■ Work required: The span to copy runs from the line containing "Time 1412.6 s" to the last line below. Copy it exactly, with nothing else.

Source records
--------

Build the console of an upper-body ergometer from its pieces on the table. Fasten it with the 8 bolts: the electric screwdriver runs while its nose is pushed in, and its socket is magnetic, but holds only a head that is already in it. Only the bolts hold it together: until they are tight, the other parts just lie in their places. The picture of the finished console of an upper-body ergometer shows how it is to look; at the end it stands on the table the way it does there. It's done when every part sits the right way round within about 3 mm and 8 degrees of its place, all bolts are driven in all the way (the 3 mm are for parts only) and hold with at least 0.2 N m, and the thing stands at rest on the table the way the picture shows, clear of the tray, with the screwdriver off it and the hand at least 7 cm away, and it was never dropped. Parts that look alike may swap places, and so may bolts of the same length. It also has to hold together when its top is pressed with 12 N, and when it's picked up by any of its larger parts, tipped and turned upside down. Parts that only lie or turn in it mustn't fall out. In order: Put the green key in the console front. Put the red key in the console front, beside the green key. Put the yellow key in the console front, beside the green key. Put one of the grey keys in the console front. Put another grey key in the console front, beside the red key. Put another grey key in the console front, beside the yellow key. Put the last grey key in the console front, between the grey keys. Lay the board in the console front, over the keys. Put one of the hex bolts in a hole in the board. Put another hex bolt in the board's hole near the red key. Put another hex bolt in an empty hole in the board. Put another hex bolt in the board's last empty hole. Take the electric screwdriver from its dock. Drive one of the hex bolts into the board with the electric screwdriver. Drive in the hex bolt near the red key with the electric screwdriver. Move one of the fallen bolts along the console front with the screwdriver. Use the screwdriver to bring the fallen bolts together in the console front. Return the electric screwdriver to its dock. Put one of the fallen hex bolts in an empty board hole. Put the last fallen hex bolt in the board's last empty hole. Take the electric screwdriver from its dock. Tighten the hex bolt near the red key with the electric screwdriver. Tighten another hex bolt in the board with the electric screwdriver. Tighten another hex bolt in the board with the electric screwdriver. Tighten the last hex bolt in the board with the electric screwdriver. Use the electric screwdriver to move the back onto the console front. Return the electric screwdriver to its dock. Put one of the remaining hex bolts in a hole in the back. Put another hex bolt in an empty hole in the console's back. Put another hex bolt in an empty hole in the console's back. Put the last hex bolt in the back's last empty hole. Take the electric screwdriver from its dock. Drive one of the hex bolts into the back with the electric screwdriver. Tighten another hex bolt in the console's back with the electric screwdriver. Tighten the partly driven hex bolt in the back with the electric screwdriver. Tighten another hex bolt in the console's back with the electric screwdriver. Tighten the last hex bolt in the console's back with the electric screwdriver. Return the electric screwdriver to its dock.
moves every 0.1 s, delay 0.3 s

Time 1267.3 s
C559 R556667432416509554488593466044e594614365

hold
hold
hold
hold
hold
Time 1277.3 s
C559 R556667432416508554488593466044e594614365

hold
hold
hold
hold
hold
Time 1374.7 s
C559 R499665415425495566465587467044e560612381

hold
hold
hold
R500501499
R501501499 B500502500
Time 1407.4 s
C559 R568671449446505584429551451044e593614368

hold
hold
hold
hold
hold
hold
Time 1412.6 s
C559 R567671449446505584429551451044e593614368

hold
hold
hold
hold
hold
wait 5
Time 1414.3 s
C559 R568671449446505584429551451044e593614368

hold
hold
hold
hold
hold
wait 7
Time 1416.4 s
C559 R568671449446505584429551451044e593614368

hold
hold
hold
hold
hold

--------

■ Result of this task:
Time 1412.6 s
C559 R567671449446505584429551451044e593614368

hold
hold
hold
hold
hold
wait 5
Time 1414.3 s
C559 R568671449446505584429551451044e593614368

hold
hold
hold
hold
hold
wait 7
Time 1416.4 s
C559 R568671449446505584429551451044e593614368

hold
hold
hold
hold
hold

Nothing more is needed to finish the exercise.